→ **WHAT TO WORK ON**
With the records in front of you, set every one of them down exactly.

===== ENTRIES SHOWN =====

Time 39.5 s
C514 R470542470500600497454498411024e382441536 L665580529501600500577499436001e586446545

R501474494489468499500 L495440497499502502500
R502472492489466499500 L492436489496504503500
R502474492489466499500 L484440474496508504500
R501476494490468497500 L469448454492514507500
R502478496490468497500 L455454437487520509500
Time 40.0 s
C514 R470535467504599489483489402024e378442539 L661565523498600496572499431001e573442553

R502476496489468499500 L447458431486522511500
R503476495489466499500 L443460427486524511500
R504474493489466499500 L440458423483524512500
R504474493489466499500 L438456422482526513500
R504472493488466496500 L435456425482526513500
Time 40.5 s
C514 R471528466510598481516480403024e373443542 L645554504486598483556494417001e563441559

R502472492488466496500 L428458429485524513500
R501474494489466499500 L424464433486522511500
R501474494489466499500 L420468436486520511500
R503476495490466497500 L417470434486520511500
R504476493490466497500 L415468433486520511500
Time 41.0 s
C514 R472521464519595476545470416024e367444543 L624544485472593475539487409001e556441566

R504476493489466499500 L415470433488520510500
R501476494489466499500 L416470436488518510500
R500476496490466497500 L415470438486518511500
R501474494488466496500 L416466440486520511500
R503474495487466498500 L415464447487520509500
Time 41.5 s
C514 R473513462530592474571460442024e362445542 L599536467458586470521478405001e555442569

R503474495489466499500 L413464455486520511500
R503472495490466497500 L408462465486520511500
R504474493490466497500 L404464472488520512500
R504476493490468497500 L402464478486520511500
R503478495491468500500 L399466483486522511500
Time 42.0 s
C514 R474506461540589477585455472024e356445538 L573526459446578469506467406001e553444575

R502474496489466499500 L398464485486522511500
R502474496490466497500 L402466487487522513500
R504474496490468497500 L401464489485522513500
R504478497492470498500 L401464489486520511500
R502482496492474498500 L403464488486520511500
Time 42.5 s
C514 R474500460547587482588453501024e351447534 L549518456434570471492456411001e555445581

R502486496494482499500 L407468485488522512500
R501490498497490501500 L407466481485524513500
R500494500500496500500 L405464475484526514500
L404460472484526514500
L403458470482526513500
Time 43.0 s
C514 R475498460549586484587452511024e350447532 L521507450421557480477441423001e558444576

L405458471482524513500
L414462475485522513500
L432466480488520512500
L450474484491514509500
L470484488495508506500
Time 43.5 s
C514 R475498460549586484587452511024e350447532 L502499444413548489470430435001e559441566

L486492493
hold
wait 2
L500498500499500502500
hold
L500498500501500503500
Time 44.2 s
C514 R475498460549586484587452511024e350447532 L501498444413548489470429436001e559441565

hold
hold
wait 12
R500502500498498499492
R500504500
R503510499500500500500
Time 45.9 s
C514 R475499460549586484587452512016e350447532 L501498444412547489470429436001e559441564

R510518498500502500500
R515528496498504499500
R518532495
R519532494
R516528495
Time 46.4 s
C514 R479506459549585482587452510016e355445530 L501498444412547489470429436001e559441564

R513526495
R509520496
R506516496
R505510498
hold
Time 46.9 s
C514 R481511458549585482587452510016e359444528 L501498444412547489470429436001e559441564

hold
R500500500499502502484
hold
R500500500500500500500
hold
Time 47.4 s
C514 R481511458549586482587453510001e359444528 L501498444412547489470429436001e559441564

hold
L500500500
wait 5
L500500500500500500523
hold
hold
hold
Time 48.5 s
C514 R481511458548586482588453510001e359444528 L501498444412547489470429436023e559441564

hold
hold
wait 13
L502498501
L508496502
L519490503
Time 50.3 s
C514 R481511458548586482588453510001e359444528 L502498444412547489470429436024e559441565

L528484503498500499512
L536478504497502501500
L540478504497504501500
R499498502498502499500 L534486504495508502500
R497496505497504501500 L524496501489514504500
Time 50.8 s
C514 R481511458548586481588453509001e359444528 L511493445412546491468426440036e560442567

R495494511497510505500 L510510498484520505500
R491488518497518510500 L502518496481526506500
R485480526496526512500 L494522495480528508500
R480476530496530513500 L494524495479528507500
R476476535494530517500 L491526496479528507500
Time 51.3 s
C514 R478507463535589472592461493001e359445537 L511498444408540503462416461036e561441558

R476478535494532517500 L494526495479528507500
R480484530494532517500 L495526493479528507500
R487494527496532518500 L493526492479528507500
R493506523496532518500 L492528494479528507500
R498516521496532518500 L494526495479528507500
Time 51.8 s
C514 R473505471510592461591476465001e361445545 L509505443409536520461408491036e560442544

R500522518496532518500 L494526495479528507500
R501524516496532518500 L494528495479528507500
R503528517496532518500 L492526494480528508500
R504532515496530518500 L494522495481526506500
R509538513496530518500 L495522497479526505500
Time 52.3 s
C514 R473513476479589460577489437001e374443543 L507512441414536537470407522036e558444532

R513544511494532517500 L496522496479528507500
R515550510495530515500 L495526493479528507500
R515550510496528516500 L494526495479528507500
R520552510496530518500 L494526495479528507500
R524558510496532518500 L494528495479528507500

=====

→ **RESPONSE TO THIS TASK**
Time 39.5 s
C514 R470542470500600497454498411024e382441536 L665580529501600500577499436001e586446545

R501474494489468499500 L495440497499502502500
R502472492489466499500 L492436489496504503500
R502474492489466499500 L484440474496508504500
R501476494490468497500 L469448454492514507500
R502478496490468497500 L455454437487520509500
Time 40.0 s
C514 R470535467504599489483489402024e378442539 L661565523498600496572499431001e573442553

R502476496489468499500 L447458431486522511500
R503476495489466499500 L443460427486524511500
R504474493489466499500 L440458423483524512500
R504474493489466499500 L438456422482526513500
R504472493488466496500 L435456425482526513500
Time 40.5 s
C514 R471528466510598481516480403024e373443542 L645554504486598483556494417001e563441559

R502472492488466496500 L428458429485524513500
R501474494489466499500 L424464433486522511500
R501474494489466499500 L420468436486520511500
R503476495490466497500 L417470434486520511500
R504476493490466497500 L415468433486520511500
Time 41.0 s
C514 R472521464519595476545470416024e367444543 L624544485472593475539487409001e556441566

R504476493489466499500 L415470433488520510500
R501476494489466499500 L416470436488518510500
R500476496490466497500 L415470438486518511500
R501474494488466496500 L416466440486520511500
R503474495487466498500 L415464447487520509500
Time 41.5 s
C514 R473513462530592474571460442024e362445542 L599536467458586470521478405001e555442569

R503474495489466499500 L413464455486520511500
R503472495490466497500 L408462465486520511500
R504474493490466497500 L404464472488520512500
R504476493490468497500 L402464478486520511500
R503478495491468500500 L399466483486522511500
Time 42.0 s
C514 R474506461540589477585455472024e356445538 L573526459446578469506467406001e553444575

R502474496489466499500 L398464485486522511500
R502474496490466497500 L402466487487522513500
R504474496490468497500 L401464489485522513500
R504478497492470498500 L401464489486520511500
R502482496492474498500 L403464488486520511500
Time 42.5 s
C514 R474500460547587482588453501024e351447534 L549518456434570471492456411001e555445581

R502486496494482499500 L407468485488522512500
R501490498497490501500 L407466481485524513500
R500494500500496500500 L405464475484526514500
L404460472484526514500
L403458470482526513500
Time 43.0 s
C514 R475498460549586484587452511024e350447532 L521507450421557480477441423001e558444576

L405458471482524513500
L414462475485522513500
L432466480488520512500
L450474484491514509500
L470484488495508506500
Time 43.5 s
C514 R475498460549586484587452511024e350447532 L502499444413548489470430435001e559441566

L486492493
hold
wait 2
L500498500499500502500
hold
L500498500501500503500
Time 44.2 s
C514 R475498460549586484587452511024e350447532 L501498444413548489470429436001e559441565

hold
hold
wait 12
R500502500498498499492
R500504500
R503510499500500500500
Time 45.9 s
C514 R475499460549586484587452512016e350447532 L501498444412547489470429436001e559441564

R510518498500502500500
R515528496498504499500
R518532495
R519532494
R516528495
Time 46.4 s
C514 R479506459549585482587452510016e355445530 L501498444412547489470429436001e559441564

R513526495
R509520496
R506516496
R505510498
hold
Time 46.9 s
C514 R481511458549585482587452510016e359444528 L501498444412547489470429436001e559441564

hold
R500500500499502502484
hold
R500500500500500500500
hold
Time 47.4 s
C514 R481511458549586482587453510001e359444528 L501498444412547489470429436001e559441564

hold
L500500500
wait 5
L500500500500500500523
hold
hold
hold
Time 48.5 s
C514 R481511458548586482588453510001e359444528 L501498444412547489470429436023e559441564

hold
hold
wait 13
L502498501
L508496502
L519490503
Time 50.3 s
C514 R481511458548586482588453510001e359444528 L502498444412547489470429436024e559441565

L528484503498500499512
L536478504497502501500
L540478504497504501500
R499498502498502499500 L534486504495508502500
R497496505497504501500 L524496501489514504500
Time 50.8 s
C514 R481511458548586481588453509001e359444528 L511493445412546491468426440036e560442567

R495494511497510505500 L510510498484520505500
R491488518497518510500 L502518496481526506500
R485480526496526512500 L494522495480528508500
R480476530496530513500 L494524495479528507500
R476476535494530517500 L491526496479528507500
Time 51.3 s
C514 R478507463535589472592461493001e359445537 L511498444408540503462416461036e561441558

R476478535494532517500 L494526495479528507500
R480484530494532517500 L495526493479528507500
R487494527496532518500 L493526492479528507500
R493506523496532518500 L492528494479528507500
R498516521496532518500 L494526495479528507500
Time 51.8 s
C514 R473505471510592461591476465001e361445545 L509505443409536520461408491036e560442544

R500522518496532518500 L494526495479528507500
R501524516496532518500 L494528495479528507500
R503528517496532518500 L492526494480528508500
R504532515496530518500 L494522495481526506500
R509538513496530518500 L495522497479526505500
Time 52.3 s
C514 R473513476479589460577489437001e374443543 L507512441414536537470407522036e558444532

R513544511494532517500 L496522496479528507500
R515550510495530515500 L495526493479528507500
R515550510496528516500 L494526495479528507500
R520552510496530518500 L494526495479528507500
R524558510496532518500 L494528495479528507500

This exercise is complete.